Figure 2.

Rpd3S can contact nucleosomes in a K36me-independent manner. (A–C) The binding of Rpd3S is inversely proportional to the number of histone tails within nucleosomes. (A, B) Gel-mobility shift assays using various forms of WT or tailless nucleosomes.

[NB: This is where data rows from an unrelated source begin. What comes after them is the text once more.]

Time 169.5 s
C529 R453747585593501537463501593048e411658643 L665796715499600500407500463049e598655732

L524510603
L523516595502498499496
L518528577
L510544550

The nomenclature of tail-truncated nucleosomes follows the general rules listed in Figure 1. Tailless (or TL): gH3/gH4/gH2A/gH2B; Tailless+H3: H3/gH4/gH2A/gH2B; Tailless+H4: gH3/H4/gH2A/gH2B; Tailless+H2A: gH3/gH4/H2A/gH2B; Tailless+H2B: gH3/gH4/gH2A/H2B; gH2A/gH2B: H3/H4/gH2A/gH2B; gH3/gH4: gH3/gH4/H2A/H2B; gH3: gH3/H4/H2A/H2B; gH4: H3/gH4/H2A/H2B; gH2A: H3/H4/gH2A/H2B; gH2B: H3/H4/H2A/gH2B. (C) Relative apparent affinities of Rpd3S to each tailless nucleosome. The intensity of gel-shift bands from each nucleosome were quantified using the USI imaging processing software. The ratio between mutant and WT nucleosomes (on the same gel) was defined as relative apparent affinity. (D) The binding of Rpd3S to tailless nucleosome requires PHD_Rco1 and CHD_Eaf3. (E, F) Preferential binding to tailless nucleosomes is common among chromatin-associated factors. Two chromatin remodelers (Chd1-TAP (E) and RSC (F)) were tested for their ability to bind to tailless nucleosomes. Both complexes showed increased affinity to tailless nucleosomes, although neither could distinguish between H3K36 methylated and unmodified nucleosomes.